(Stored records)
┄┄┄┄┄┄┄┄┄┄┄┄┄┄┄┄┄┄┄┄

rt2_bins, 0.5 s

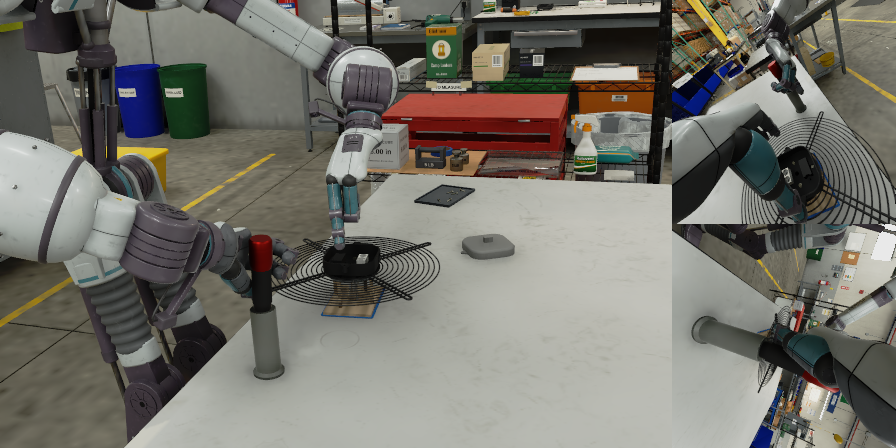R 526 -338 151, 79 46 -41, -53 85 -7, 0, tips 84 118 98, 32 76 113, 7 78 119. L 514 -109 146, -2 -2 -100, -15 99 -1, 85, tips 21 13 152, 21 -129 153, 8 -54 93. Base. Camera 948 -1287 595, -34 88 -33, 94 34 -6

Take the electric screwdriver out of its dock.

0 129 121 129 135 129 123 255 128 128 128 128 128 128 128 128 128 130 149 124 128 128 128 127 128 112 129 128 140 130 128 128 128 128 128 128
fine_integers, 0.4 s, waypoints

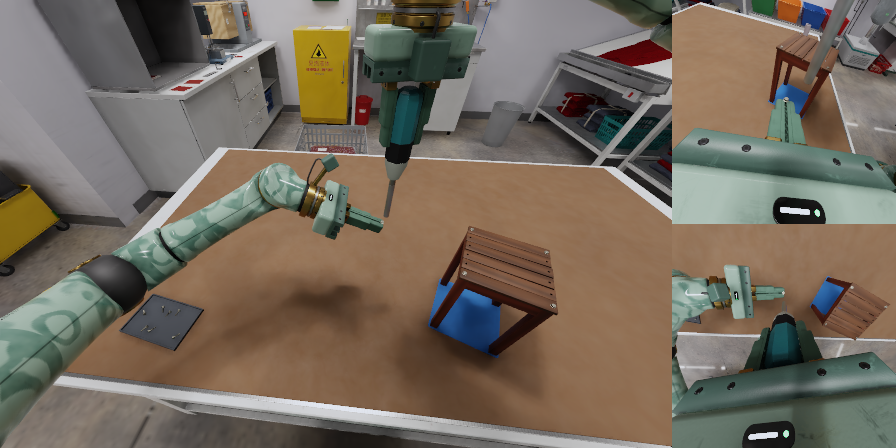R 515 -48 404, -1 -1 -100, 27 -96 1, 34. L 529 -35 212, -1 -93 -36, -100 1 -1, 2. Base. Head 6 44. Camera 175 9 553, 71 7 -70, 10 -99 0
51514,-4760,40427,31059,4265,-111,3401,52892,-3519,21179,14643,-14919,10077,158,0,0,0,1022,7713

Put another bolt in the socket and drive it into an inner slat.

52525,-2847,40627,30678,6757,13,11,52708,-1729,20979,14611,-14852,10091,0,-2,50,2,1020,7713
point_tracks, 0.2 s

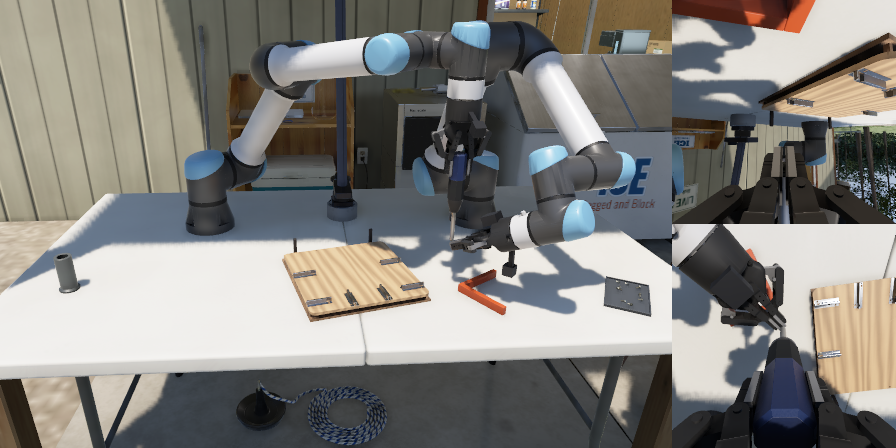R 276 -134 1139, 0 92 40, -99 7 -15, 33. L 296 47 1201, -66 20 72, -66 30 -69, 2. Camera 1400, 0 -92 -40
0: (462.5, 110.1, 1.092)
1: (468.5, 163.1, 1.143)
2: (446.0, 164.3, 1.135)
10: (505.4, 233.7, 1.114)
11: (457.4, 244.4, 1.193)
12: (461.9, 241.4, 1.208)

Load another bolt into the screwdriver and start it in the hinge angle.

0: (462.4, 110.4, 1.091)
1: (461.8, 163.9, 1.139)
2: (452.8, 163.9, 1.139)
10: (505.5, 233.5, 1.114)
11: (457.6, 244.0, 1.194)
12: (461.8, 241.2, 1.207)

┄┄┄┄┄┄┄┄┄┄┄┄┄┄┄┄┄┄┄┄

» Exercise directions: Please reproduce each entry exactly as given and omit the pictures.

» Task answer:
rt2_bins, 0.5 s

R 526 -338 151, 79 46 -41, -53 85 -7, 0, tips 84 118 98, 32 76 113, 7 78 119. L 514 -109 146, -2 -2 -100, -15 99 -1, 85, tips 21 13 152, 21 -129 153, 8 -54 93. Base. Camera 948 -1287 595, -34 88 -33, 94 34 -6

Take the electric screwdriver out of its dock.

0 129 121 129 135 129 123 255 128 128 128 128 128 128 128 128 128 130 149 124 128 128 128 127 128 112 129 128 140 130 128 128 128 128 128 128
fine_integers, 0.4 s, waypoints

R 515 -48 404, -1 -1 -100, 27 -96 1, 34. L 529 -35 212, -1 -93 -36, -100 1 -1, 2. Base. Head 6 44. Camera 175 9 553, 71 7 -70, 10 -99 0
51514,-4760,40427,31059,4265,-111,3401,52892,-3519,21179,14643,-14919,10077,158,0,0,0,1022,7713

Put another bolt in the socket and drive it into an inner slat.

52525,-2847,40627,30678,6757,13,11,52708,-1729,20979,14611,-14852,10091,0,-2,50,2,1020,7713
point_tracks, 0.2 s

R 276 -134 1139, 0 92 40, -99 7 -15, 33. L 296 47 1201, -66 20 72, -66 30 -69, 2. Camera 1400, 0 -92 -40
0: (462.5, 110.1, 1.092)
1: (468.5, 163.1, 1.143)
2: (446.0, 164.3, 1.135)
10: (505.4, 233.7, 1.114)
11: (457.4, 244.4, 1.193)
12: (461.9, 241.4, 1.208)

Load another bolt into the screwdriver and start it in the hinge angle.

0: (462.4, 110.4, 1.091)
1: (461.8, 163.9, 1.139)
2: (452.8, 163.9, 1.139)
10: (505.5, 233.5, 1.114)
11: (457.6, 244.0, 1.194)
12: (461.8, 241.2, 1.207)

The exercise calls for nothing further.